Domicile

Ability-To-Pay Taxation

What is a home?

Your home is where you maintain permanent residence. Your intention to stay in this place indefinitely makes it your home and makes you home. Your domiciled status subjects you to specific laws. Thus, the domicile is a legal construct used to determine where you vote, file lawsuits, pay taxes, claim benefits and compel government authority.

Key points to remember

  • Home usually refers to where you permanently call your home.
  • Your home is important for legal purposes such as paying taxes, voting, and requesting benefits.
  • Residence and domicile differ legally mainly in the duration of your stay in a specific place.

Understanding the home

At birth, your place of origin is the accommodation that you share with your parents. This location remains your home until you reach the age of majority and acquire a preferred home. This domicile of choice remains your domicile until you abandon it by moving to a new domicile with the good faith intention of making the new domicile your permanent and permanent domicile.

No matter how many houses you own, only one is your home.
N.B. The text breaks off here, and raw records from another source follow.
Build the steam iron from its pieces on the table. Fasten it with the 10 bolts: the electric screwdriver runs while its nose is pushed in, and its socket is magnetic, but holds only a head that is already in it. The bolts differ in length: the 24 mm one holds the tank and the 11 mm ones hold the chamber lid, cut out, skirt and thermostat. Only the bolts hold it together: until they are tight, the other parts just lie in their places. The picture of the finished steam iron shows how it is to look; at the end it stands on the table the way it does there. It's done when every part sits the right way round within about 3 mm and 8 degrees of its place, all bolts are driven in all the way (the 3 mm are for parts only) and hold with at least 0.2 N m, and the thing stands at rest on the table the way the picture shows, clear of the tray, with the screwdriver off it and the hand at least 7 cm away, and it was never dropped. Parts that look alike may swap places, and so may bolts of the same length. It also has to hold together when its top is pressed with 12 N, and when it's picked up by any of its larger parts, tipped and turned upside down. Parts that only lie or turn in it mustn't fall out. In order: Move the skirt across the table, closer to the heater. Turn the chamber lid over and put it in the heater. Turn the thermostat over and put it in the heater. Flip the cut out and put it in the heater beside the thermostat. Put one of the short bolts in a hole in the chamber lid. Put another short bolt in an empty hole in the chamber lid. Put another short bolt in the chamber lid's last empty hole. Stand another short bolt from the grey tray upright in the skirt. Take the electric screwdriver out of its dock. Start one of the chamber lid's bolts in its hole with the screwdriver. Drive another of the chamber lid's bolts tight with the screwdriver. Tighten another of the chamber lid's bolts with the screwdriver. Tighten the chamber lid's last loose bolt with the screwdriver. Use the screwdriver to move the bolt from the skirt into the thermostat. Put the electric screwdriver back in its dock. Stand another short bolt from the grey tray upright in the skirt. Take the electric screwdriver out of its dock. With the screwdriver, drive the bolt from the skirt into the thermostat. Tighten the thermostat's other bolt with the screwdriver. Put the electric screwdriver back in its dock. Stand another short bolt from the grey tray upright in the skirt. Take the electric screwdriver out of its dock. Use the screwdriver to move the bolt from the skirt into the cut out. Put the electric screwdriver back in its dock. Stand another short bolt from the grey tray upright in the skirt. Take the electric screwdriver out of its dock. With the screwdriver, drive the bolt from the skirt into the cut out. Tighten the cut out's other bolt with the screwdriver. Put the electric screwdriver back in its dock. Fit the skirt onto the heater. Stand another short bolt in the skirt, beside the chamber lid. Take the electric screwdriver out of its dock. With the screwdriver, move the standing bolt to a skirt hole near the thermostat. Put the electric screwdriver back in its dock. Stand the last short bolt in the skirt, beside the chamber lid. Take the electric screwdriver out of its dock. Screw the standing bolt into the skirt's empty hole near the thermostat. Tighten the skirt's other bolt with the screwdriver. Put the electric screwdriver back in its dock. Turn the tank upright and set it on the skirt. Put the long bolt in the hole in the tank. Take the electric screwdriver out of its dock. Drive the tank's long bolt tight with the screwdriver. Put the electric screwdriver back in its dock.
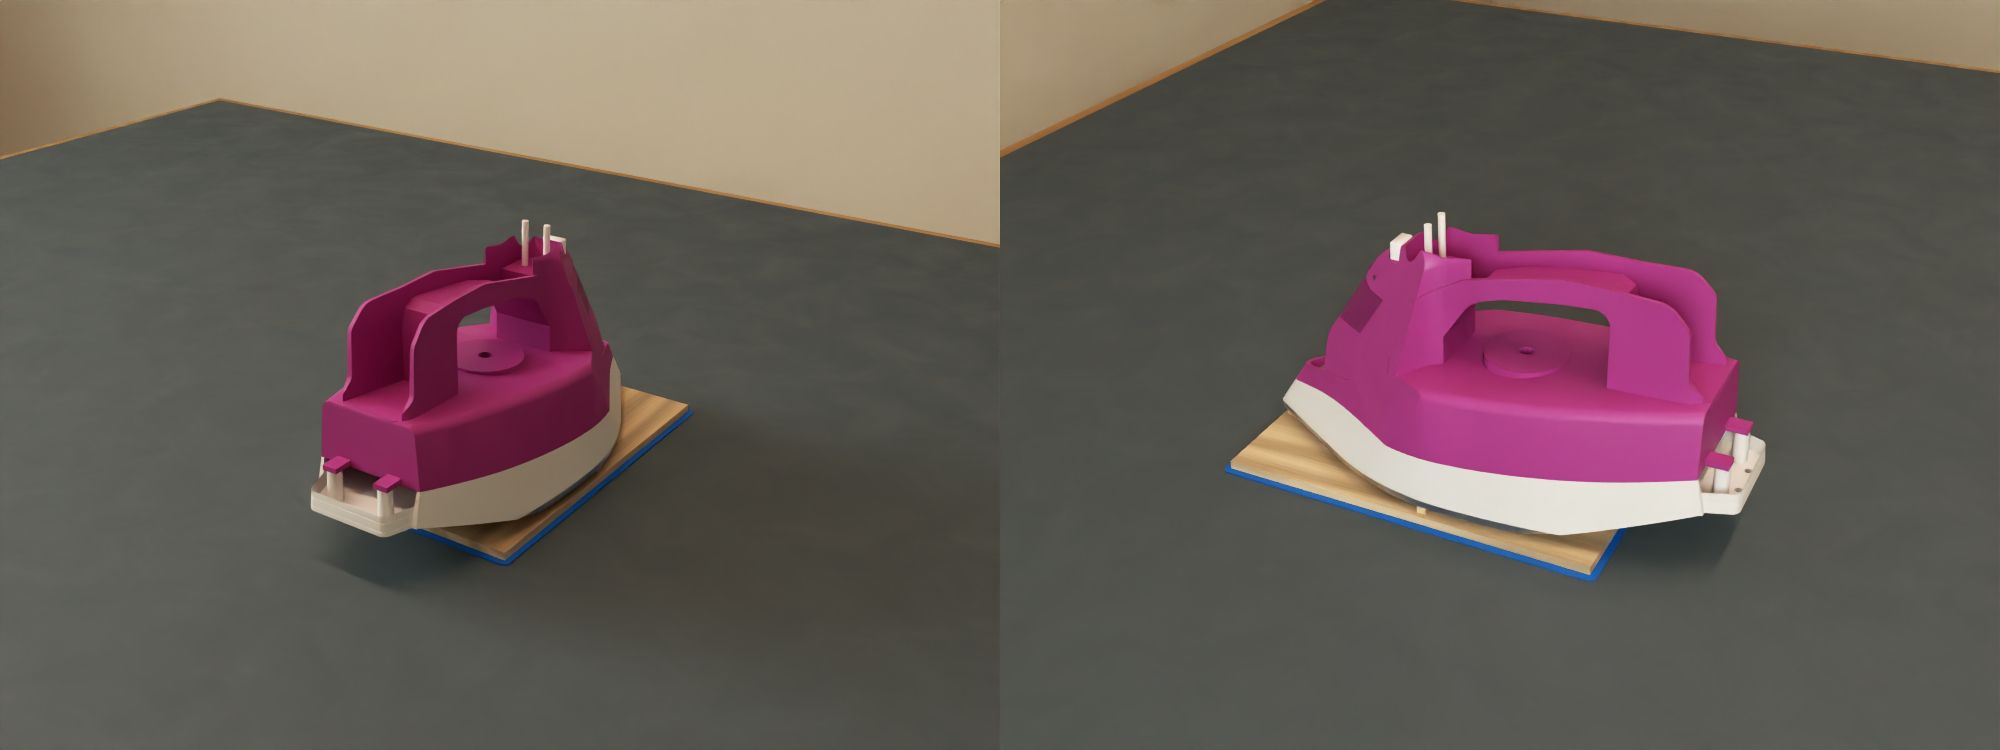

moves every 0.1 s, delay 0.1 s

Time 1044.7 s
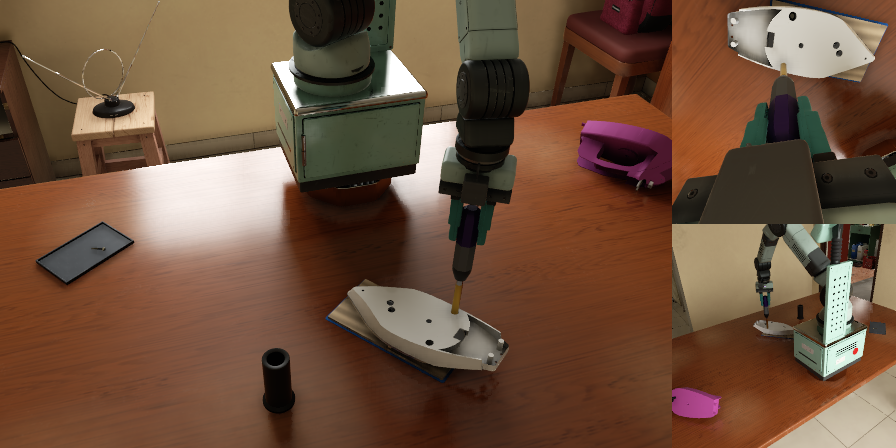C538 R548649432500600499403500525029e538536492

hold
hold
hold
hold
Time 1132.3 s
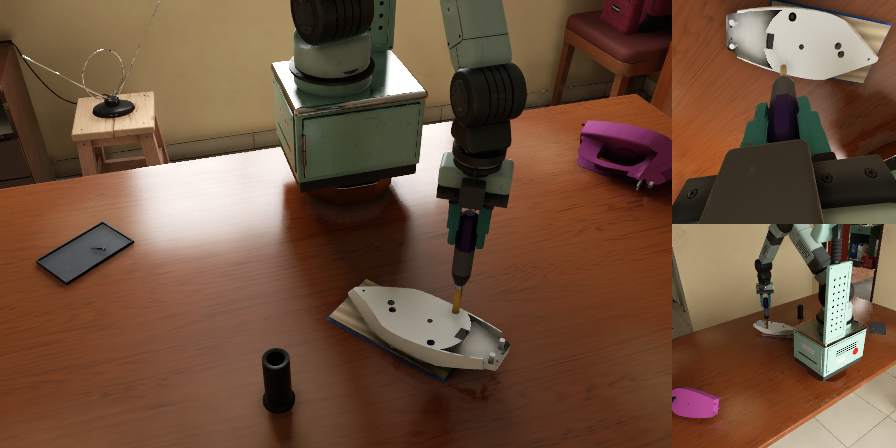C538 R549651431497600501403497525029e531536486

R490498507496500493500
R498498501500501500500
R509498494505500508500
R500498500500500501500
It is the one you acquire with the intention of staying indefinitely and towards which you move after having abandoned your old home. It can be the house where you live, work, bank, vote and register your car.

Residence and domicile are not identical and have different legal meanings.

Residence vs domicile

You may have heard the residence and the domicile used interchangeably to designate your house. However, the terms “residence” and “domicile” have separate legal meanings. The determining factor between the two words is the length of your stay.
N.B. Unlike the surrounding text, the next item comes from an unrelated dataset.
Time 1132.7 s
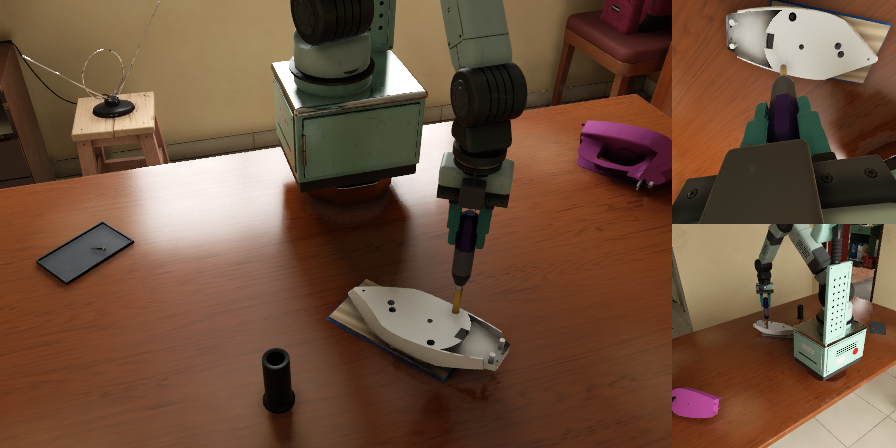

A residence is a dwelling in which you plan to live temporarily, while a domicile is a dwelling in which you plan to live for an indefinite period. Any place you own or live in during a prohibited period can be your home. But only the site where you intend to make your permanent residence and stay indefinitely can be your home. So you can have many residences in many places, but you can only have one home in one place.

Your home is also your home, but your home may or may not be your home.

Choose your home

If you always have a home and never have more than one, then where is your home if you also live in two units? Suppose, after many years of living in Maine and vacationing in Florida, you now live half the year in Maine where you file taxes and make a will, and you live the other half of the year in Florida where you vote and register your car. Is your home in Maine or Florida?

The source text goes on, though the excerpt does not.